Она, вроде, не тяготилась моим присутствием, но такого восторга от встреч,
как раньше, не испытывала. Да что и говорить, мои чувства к ней были
аналогичны, и к тому же мне было удобнее жить у Тани, а не скитаться по
гостиницам. Проза жизни!
Но вдруг все изменилось после защиты Мони, вернее после банкета.
Защита, как и ожидалась, прошла отлично, а вечером, был банкет в ресторане
Дома Архитектора в самом центре Москвы
Меня выбрали тамадой, я был в ударе, дело было знакомое, и вечер прошел
прекрасно. У меня уже был билет на Курск, поезд уходил точно в полночь с
Курского вокзала, времени, чтобы добраться до вокзала было предостаточно.
Чтобы "выкурить" посетителей из зала часов в 11 вечера, уже начали
гасить свет на секунду-другую, и вдруг при очередном "затмении" я
почувствовал, что меня обняли за шею и поцеловали. А зажегшийся вслед за
этим свет, вырисовал передо мной стройную улыбающуюся женщину с загадочным и
многообещающим взглядом.
Я узнал сотрудницу Мони по лаборатории, которой я заинтересовался еще
раньше, но познакомиться - никак не выходило. А тут - все само собой. Звали
эту сотрудницу Лорой.
Что произошло далее, вспоминается, как в тумане. Мы шли пешком на
Чистые Пруды, где жила Лора, пели на ходу, и в перерывах между песнями мне
даже казалось, что я слышу гудок моего, отходящего в Курск, поезда. Мы
конспиративно поднялись на второй этаж бывшего генеральского особняка, где в
огромной коммунальной квартире с десятком жильцов, в большой комнате с видом
на Чистые Пруды жила Лора.
Мы выпили у Лоры какой-то странный напиток, который хозяйка
приготовляла, сливая в одну бутылку все, что оставалось от прежних выпивок.
Но я тогда так и не понял, что пью, да и мне было все равно. И тут я
заметил, что на нас, с нескрываемым возмущением, широко раскрытыми глазами,
со шкафа глядел огромный черный кот по имени Мур. Заметив взгляд кота, Лора
как-то смутилась, а потом вдруг неожиданно предложила... выкупать Мура.

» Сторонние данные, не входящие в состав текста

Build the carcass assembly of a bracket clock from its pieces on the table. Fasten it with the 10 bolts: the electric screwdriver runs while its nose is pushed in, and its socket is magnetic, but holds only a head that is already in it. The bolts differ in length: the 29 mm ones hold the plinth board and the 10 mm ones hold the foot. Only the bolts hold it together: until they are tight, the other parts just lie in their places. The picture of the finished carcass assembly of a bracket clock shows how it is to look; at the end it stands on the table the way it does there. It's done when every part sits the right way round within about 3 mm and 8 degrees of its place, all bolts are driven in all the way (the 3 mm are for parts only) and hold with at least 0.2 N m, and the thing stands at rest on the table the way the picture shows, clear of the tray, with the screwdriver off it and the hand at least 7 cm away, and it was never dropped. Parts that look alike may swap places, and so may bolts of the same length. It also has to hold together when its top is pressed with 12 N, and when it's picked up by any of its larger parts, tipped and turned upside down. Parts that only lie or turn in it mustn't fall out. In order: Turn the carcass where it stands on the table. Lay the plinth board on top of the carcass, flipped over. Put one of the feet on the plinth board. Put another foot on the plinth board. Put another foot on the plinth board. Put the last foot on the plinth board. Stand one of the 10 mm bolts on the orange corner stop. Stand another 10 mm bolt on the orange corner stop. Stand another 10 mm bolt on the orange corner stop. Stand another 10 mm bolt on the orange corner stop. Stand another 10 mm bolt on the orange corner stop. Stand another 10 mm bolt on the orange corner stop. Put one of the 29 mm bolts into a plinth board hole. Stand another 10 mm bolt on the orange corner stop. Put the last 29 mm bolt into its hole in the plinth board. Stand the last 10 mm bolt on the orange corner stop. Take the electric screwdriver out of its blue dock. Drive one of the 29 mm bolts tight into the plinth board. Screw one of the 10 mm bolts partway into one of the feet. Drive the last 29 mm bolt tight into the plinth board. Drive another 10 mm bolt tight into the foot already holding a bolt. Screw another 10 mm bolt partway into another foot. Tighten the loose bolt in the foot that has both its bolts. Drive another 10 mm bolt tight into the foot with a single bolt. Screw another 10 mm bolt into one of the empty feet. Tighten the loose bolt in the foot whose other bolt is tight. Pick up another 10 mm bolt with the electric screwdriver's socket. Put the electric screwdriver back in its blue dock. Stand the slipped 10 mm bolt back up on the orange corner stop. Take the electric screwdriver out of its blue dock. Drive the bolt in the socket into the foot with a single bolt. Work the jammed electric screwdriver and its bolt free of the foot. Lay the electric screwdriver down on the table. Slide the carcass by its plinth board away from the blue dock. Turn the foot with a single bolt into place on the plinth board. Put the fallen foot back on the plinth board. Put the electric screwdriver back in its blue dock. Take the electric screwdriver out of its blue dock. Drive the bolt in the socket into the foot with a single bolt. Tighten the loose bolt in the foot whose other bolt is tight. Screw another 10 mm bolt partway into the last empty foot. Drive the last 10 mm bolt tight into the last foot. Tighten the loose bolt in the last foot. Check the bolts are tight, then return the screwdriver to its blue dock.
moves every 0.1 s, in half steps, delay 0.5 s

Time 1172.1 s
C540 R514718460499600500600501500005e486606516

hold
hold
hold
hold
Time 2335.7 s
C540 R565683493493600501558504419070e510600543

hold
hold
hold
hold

И вот - зрелище достойное кисти Босха или Гойи - два голых, сильно
выпивших разнополых человека в огромной "генеральской" ванной, ночью моют
большого черного, молчащего, отчаянно сопротивляющегося кота. Мур, надо
сказать, разукрасил нас на славу, но подконец успокоился, и принял
происходящее, как суровую действительность, а может даже рок. И после этого
купания мы с Муром стали друзьями, по крайней мере, мне так показалось: он
не мешал нам с Лорой лежать в постели и заниматься чем нам хотелось.

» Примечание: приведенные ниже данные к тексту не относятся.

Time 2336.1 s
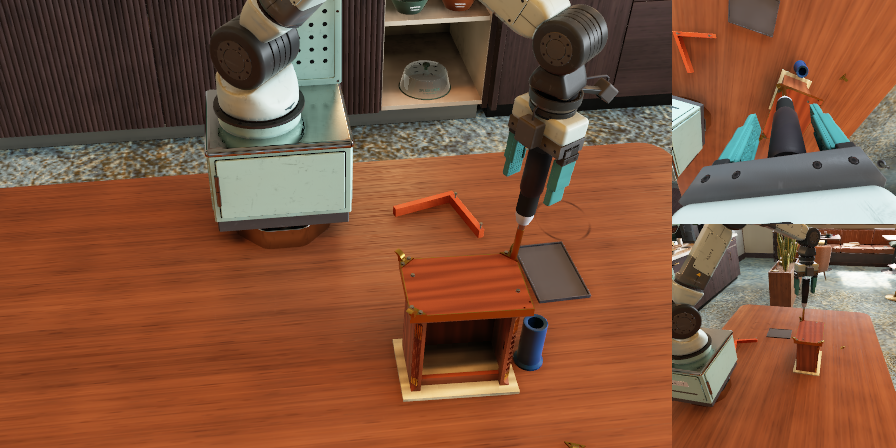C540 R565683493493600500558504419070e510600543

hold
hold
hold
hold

Я прожил у Лоры безвылазно несколько дней. Не забыл я конечно и работу,
позвонив наутро же Медведеву.
- Гуляйте спокойно, Нурбей Владимирович, - проговорил в трубку
рокочущим басом Юрий Александрович, - здесь все будет в порядке!
Наконец загул кончился, и я уехал в Курск. Но забыть этих волшебных
дней, а особенно ночей, я не мог, и через неделю уже в отпуске, снова был в
Москве. С вокзала я радостно звоню Лоре, но трубку берет, казалось бы,
совершенно чужой человек...
- У меня болит голова, не звоните сюда больше! - сухо проговорила Лора
и повесила трубку.
Я понять ничего не смог, опыта общения с женщинами тогда у меня было не
так уж много. И я совершил типичную мужскую ошибку - стал преследовать Лору.
Мне удалось поймать ее в ИМАШе на работе и вынудить пригласить меня домой.
Но побыть наедине сколь-нибудь долго мы не сумели, так как сразу же в гости
пришла ее подруга Лена, и мы оказались втроем. Вернее, вчетвером, так как с
нами был Мур, не сводивший с меня сердитых глаз. Казалось, совместное
купанье было забыто, и мы с Муром - снова антагонисты.
Меня поразили странные отношения Лоры с Муром, которым я не придал
значения в первую встречу. Лора, как бы, постоянно советовалась с котом, ну
а тот выглядел этаким начальником. Видели бы вы ужас Лоры, когда я попытался
"шугануть" Мура, но тот и ухом не повел.
Кончился вечер тем, что Лора с Муром неожиданно исчезли, оставив меня с
Леной вдвоем. Видимо, так было задумано заранее, и "задумка" эта удалась.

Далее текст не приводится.